ScaLAPACK is a library of high performance linear algebra routines for distributed memory MIMD machines. It is a continuation of the LAPACK project, which has designed and produced an efficient linear algebra library for workstations, vector supercomputers and shared memory parallel computers . Both libraries contain routines for the solution of systems of linear equations, linear least squares problems and eigenvalue problems. The goals of the LAPACK project, which continue into the ScaLAPACK project, are efficiency so that the computationally intensive routines execute as fast as possible; scalability as the problem size and number of processors grow; reliability, including the return of error bounds; portability across machines; flexibility so that users may construct new routines from well designed components; and ease of use.
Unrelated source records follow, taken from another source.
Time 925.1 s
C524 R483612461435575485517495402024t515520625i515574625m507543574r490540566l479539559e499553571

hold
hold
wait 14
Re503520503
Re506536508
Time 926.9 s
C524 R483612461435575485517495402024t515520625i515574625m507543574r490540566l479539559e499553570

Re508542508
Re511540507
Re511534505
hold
Towards this last goal the ScaLAPACK software has been designed to look as much like the LAPACK software as possible.
Many of these goals have been attained by developing and promoting standards, especially specifications for basic computational and communication routines. Thus LAPACK relies on the BLAS [26, 15, 14], particularly the Level 2 and 3 BLAS for computational efficiency, and ScaLAPACK  relies upon the BLACS  for efficiency of communication and uses a set of parallel BLAS, the PBLAS , which themselves call the BLAS and the BLACS. LAPACK and ScaLAPACK will run on any machines for which the BLAS and the BLACS are available. A PVM  version of the BLACS has been available for some time and the portability of the BLACS has recently been further increased by the development of a version that uses MPI .
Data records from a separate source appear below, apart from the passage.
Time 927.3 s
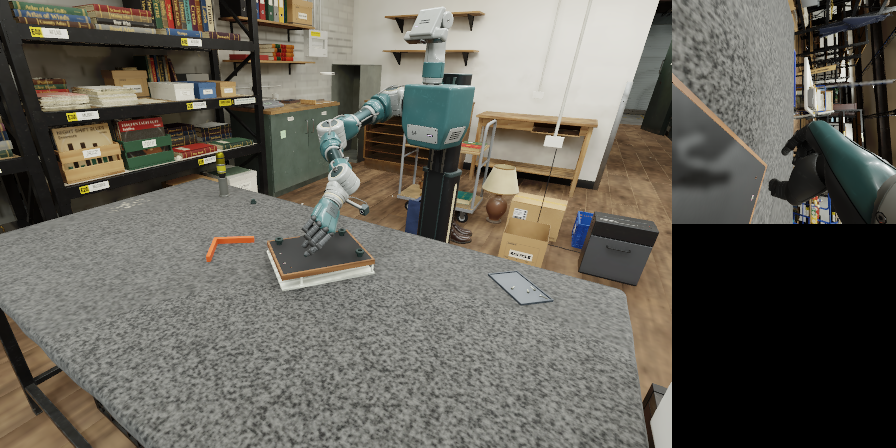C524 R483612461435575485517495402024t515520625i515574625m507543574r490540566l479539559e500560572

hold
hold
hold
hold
The first part of this paper presents the design of ScaLAPACK. After a brief discussion of the BLAS and LAPACK, the block cyclic data layout, the BLACS, the PBLAS, and the algorithms used are discussed. We also outline the difficulties encountered in producing correct code for networks of heterogeneous processors; difficulties that we believe are little recognized by other practitioners.
The paper then discusses the performance of ScaLAPACK. Extensive results on various platforms are presented. One of our goals is to model and predict the performance of each routine as a function of a few problem and machine parameters. One interesting result is that for some algorithms, speed is not a monotonic increasing function of the number of processors. In other words, it can sometimes be beneficial to let some processors remain idle. Finally, we look at possible future directions and give some concluding remarks.